Neighborhood integration grinds to halt, according to Census data
BY ART GOLAB Staff Reporter
Integration of America’s neighborhoods slowed or grounded to a halt over the past decade, according to an analysis of Census data released Tuesday, and Chicago’s neighborhoods mirrored the nation.
Here, 81 percent of blacks would have to move in order to be distributed as evenly across the city as whites, down slightly from 83 percent in 2000, according to a Sun-Times analysis of data from the Census Bureau’s 5-year American Community Survey.
For Hispanics, that figure is 49 percent for 2009 compared to 47 percent in 2000.
The American Community Survey samples about 1 in 65 households and offers the first look since 2000 at smaller neighborhood-level areas. However, it is not as accurate as the actual census count data, which will be released next year.
Nationwide, a similar index calculated by professors from Brown University and Florida State University showed an average of 65 percent for black-white segregation and 52 percent for Hispanics.
That makes Chicago worse in terms of black-white segregation than the national average but for Hispanics, we are slightly better than the national average.
Overall, the numbers show integration is slowing, according to an analysis coauthored by Brown University sociology professor John Logan.
“This is a surprising result,” he said. “At worst, it was expected that there would be continued slow progress.”
The national data shows that Asians also tend to live in segregated neighborhoods.
“Immigrants naturally tend to cluster in ethnic communities,” Logan said. “The growth of the county’s Hispanic and Asian populations therefore naturally results in more concentrated ethnic enclaves.”

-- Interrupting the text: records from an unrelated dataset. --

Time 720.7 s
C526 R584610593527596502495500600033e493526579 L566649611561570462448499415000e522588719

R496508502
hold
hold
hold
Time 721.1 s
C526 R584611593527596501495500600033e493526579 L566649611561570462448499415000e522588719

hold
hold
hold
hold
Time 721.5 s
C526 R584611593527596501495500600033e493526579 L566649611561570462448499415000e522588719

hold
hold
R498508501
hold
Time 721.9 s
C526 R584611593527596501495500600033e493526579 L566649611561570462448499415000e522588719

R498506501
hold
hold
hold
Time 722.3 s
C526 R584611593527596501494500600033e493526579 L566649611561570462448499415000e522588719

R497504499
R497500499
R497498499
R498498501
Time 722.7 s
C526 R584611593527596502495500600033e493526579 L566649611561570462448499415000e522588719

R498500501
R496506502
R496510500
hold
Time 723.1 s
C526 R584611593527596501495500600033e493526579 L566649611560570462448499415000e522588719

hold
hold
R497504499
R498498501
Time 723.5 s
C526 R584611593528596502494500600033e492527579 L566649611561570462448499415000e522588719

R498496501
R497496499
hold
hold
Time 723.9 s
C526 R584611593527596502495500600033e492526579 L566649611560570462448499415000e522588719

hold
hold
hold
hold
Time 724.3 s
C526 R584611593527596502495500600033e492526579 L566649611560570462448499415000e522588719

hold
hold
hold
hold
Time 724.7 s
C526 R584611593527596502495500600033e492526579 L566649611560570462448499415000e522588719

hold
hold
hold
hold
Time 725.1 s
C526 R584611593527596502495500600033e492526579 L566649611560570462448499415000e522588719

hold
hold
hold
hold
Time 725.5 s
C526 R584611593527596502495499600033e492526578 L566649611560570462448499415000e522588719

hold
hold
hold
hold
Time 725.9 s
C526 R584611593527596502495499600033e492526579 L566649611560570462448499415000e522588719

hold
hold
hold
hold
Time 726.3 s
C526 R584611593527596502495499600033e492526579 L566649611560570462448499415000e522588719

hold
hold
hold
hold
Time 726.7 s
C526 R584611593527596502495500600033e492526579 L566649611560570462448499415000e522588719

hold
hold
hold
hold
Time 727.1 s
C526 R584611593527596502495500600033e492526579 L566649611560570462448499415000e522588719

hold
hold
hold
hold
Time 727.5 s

The data also shows that cities may not be losing population as quickly as they were in the middle of the decade — possibly because of the recession, according to University of New Hampshire demographer Kenneth Johnson.
“All those extra people not leaving is going to help Chicago and I suspect Cook County when it comes to keeping seats in the state legislature,” Johnson said, referring to the legislative district reapportionment mandated every 10 years.